In this study the authors provide with interesting data regarding the mechanism by which the autophagy inhibitor IITZ-01 enhances TRAIL mediated apoptosis in renal cancer cells. The methods and results obtained are well described and support the conclusions, providing with novel mechanistic data. It is also of merit that, in addition to the kidney cancer cell line Caki, additional cell models are included in the last part of the results section. Some comments are provided below.
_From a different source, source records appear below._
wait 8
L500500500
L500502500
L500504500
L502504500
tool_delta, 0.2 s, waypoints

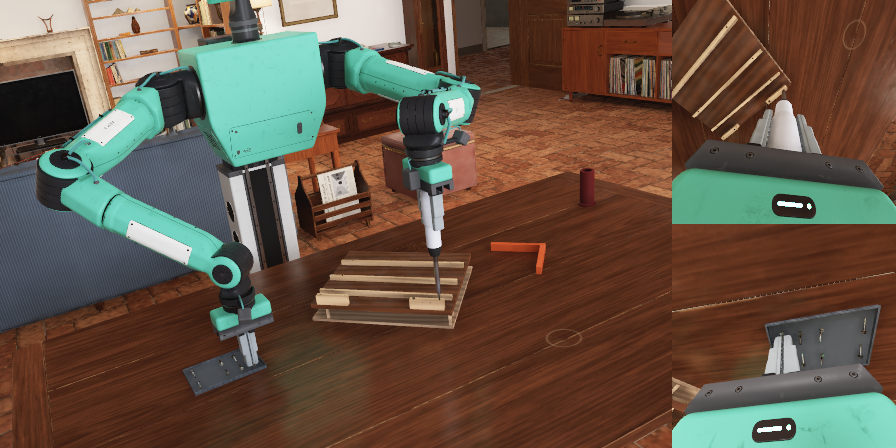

1. While the downregulation of Cbl by IITZ-01 is demonstrated to occur at protein level with CHX treatment, little is commented on USP9X downregulation by IITZ-01. Little is known about the regulation of the expression of this protein, and in cancer cells both increased and decreased expression has been detected compared with normal tissues (e.g. 3978/j.issn.2072-1439.2015.04.28, 10.3892/or.2019.7131). In addition, the downregulation of USP9X has been associated with both poor and good prognosis (e.g. references above, 10.1007/s11845-020-02199-2, 10.3892/ol.2018.8452). Without the need to perform an exhaustive work, it would be interesting to provide with some additional details regarding the downregulation of USP9X in this cell model.

 

2. Comparison of TRAIL sensitivity between cancer and non-cancer cell lines are performed in the study. Given that sensitivity to TRAIL&IITZ-01 relied on survivin downregulation, an explanation of the few subG1 cell levels in normal cells in this condition is lacking. Taking into account the undetectable levels of survivin in these cells, is DR5 induced by IITZ-01 treatment? Do these non-cancer cells display lower levels of DR5? MeasuringDR5 levels in these cells could reinforce DR5-survivin role in TRAIL sensitization.

Author Response

Please see the attachment.

Author Response File: Author Response.pdf

Round 2

Reviewer 1 Report

I sincerely have to apologize.
Anyway, my review would have been positive since the authors have answered to all my concerns adding the requested and pertinent additional experiments.
I am very sorry about my delay, due to vacation, but I would anyway have expressed a positive comment on the paper (which I have carefully read in this revised version).